En revanche, le terme de loi tel qu'employé dans la terminologie juridique, peut se référer à deux caractères au moins des lois découvertes par les sciences dures (en physique ou en chimie, par exemple) : d'une part, leur généralité, puisqu'elles s'imposent à tous, et, d'autre part, leur cohérence, puisque ces lois combinées forment, en matière scientifique du moins, un ensemble logique et cohérent (l'Univers ne « tient » littéralement que parce que les lois qui le gouvernent sont remarquablement équilibrées et sont en adéquation les unes avec les autres).
Une telle cohérence peut d'ailleurs évoquer la présence d'une intelligence extérieure à l'origine de ces lois, et c'est peut-être même, dans la seconde moitié du XVIIIe siècle, ce sous-entendu qui motive et généralise (je souligne, car le terme de « loi » était déjà employé sous l'Ancien Régime, pour désigner les Lois Fondamentales du Royaume) l'usage du terme de loi dans la matière juridique : après tout, le législateur faisant œuvre de raison, ne pourrait-il pas se montrer aussi sage et éclairé, en déterminant quelles lois sont les plus adéquates au gouvernement de la Société, que Dieu l'a été en posant les lois de l'Univers ou de la Nature ? En effet, Rousseau « ... pense que le législateur doit posséder une intelligence supérieure, des aptitudes extraordinaires » (Michel Esdras Franck Miambazila), pour le rendre capable de ramasser et condenser l'esprit d'un peuple au sein d'un texte juridique. Je regrette qu'aucun professeur d'histoire du droit et des institutions (ou d'introduction générale au droit) n'ait pris la peine de développer cet aspect.

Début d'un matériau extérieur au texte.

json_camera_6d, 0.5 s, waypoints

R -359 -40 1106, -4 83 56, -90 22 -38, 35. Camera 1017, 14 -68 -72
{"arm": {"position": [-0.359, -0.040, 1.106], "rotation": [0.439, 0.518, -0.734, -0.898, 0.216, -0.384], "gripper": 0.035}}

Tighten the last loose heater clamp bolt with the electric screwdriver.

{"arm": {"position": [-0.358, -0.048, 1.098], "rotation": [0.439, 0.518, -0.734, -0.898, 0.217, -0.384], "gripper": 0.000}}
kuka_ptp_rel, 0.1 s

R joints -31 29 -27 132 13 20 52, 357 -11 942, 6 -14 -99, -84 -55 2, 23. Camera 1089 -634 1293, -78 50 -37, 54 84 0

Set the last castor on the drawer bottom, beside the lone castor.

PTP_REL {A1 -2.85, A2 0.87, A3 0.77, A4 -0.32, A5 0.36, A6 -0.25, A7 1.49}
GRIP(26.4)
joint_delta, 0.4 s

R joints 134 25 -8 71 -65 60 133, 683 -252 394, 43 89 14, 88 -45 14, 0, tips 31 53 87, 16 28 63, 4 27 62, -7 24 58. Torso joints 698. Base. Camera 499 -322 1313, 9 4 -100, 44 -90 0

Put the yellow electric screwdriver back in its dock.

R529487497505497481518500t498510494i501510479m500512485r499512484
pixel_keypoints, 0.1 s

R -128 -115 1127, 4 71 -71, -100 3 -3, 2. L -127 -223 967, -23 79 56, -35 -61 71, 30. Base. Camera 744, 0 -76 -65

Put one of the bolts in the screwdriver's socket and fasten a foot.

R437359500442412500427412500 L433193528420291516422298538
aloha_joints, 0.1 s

Naturellement, l'élaboration d'un cours est une œuvre difficile, particulièrement peut-être dans l'aridité dont le droit peut quelquefois faire montre. La grande qualité et la cohérence d'un cours sont une affaire d'équilibre, et la pédagogie, à savoir les moyens employés pour faire passer le message, est importante. Mais, sans ligne directrice, l'histoire du droit ne se résume peut-être plus qu'à « un récit plein de bruit et de [lois] raconté par un idiot, et qui ne signifie rien ». Matière exigeante, elle l'est peut-être plus que toutes les autres.